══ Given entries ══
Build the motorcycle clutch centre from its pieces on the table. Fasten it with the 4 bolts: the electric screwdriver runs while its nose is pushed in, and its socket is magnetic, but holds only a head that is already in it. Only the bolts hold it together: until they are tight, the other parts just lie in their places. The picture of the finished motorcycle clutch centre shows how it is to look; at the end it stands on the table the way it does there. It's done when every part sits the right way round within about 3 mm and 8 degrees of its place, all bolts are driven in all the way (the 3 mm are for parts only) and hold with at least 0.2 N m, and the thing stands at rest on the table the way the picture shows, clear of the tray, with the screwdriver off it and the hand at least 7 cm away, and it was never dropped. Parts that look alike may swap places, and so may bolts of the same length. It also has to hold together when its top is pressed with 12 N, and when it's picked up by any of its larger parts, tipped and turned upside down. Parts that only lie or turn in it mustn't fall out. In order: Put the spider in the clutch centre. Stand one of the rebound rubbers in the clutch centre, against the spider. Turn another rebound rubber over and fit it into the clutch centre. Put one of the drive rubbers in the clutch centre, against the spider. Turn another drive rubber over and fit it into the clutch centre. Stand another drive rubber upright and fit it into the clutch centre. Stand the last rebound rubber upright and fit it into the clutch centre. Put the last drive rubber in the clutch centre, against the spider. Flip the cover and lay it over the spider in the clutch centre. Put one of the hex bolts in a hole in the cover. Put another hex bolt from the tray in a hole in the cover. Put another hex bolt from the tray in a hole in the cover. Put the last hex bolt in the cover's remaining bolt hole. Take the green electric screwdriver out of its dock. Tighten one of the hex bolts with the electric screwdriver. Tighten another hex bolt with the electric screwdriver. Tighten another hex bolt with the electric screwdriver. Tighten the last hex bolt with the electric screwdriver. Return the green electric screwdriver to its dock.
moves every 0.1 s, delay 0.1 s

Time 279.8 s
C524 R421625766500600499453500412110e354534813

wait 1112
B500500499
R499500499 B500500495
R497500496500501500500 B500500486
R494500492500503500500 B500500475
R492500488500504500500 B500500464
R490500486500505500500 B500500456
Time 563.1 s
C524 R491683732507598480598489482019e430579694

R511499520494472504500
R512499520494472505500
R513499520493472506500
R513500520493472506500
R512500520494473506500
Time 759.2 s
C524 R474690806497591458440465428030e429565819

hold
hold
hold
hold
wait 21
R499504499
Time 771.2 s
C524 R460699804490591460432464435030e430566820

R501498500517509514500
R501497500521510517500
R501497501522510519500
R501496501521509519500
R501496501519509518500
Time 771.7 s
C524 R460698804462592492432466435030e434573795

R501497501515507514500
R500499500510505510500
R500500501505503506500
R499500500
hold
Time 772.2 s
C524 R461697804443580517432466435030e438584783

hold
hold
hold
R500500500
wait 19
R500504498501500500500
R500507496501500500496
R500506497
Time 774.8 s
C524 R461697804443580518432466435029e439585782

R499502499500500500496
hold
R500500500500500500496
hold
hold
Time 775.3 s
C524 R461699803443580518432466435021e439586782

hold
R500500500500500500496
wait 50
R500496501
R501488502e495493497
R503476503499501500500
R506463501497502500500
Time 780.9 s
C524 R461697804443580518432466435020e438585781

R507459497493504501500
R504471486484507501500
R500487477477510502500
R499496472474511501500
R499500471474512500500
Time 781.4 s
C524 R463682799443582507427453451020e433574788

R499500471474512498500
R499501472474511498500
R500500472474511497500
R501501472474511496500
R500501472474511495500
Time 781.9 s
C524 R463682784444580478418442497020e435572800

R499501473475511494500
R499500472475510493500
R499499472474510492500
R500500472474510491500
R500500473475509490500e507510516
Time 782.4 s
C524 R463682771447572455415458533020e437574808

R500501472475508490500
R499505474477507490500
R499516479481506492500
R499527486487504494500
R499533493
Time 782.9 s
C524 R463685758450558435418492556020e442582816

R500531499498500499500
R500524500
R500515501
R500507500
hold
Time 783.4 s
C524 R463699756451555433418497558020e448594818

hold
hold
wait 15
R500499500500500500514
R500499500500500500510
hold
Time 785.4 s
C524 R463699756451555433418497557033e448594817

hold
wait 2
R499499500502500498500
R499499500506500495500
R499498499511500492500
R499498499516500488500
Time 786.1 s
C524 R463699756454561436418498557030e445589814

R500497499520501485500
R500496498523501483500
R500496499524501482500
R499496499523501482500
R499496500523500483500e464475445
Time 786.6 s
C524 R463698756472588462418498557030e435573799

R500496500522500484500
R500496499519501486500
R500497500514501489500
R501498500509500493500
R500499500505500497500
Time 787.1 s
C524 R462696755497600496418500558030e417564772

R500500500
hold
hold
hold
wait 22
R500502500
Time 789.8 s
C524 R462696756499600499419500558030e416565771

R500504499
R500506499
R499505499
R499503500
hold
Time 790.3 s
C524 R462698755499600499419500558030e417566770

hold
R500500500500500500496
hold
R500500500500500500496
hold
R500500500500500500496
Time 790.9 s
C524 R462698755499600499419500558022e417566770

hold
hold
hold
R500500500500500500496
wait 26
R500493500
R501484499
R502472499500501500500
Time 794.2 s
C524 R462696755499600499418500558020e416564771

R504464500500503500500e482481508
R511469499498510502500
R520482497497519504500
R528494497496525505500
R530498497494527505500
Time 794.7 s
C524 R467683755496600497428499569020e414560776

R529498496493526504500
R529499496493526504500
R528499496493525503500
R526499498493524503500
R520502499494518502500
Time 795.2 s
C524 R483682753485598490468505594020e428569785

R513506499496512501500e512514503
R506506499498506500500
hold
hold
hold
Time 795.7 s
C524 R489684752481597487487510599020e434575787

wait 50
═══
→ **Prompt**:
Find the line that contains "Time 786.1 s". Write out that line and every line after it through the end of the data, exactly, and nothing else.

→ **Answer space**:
Time 786.1 s
C524 R463699756454561436418498557030e445589814

R500497499520501485500
R500496498523501483500
R500496499524501482500
R499496499523501482500
R499496500523500483500e464475445
Time 786.6 s
C524 R463698756472588462418498557030e435573799

R500496500522500484500
R500496499519501486500
R500497500514501489500
R501498500509500493500
R500499500505500497500
Time 787.1 s
C524 R462696755497600496418500558030e417564772

R500500500
hold
hold
hold
wait 22
R500502500
Time 789.8 s
C524 R462696756499600499419500558030e416565771

R500504499
R500506499
R499505499
R499503500
hold
Time 790.3 s
C524 R462698755499600499419500558030e417566770

hold
R500500500500500500496
hold
R500500500500500500496
hold
R500500500500500500496
Time 790.9 s
C524 R462698755499600499419500558022e417566770

hold
hold
hold
R500500500500500500496
wait 26
R500493500
R501484499
R502472499500501500500
Time 794.2 s
C524 R462696755499600499418500558020e416564771

R504464500500503500500e482481508
R511469499498510502500
R520482497497519504500
R528494497496525505500
R530498497494527505500
Time 794.7 s
C524 R467683755496600497428499569020e414560776

R529498496493526504500
R529499496493526504500
R528499496493525503500
R526499498493524503500
R520502499494518502500
Time 795.2 s
C524 R483682753485598490468505594020e428569785

R513506499496512501500e512514503
R506506499498506500500
hold
hold
hold
Time 795.7 s
C524 R489684752481597487487510599020e434575787

wait 50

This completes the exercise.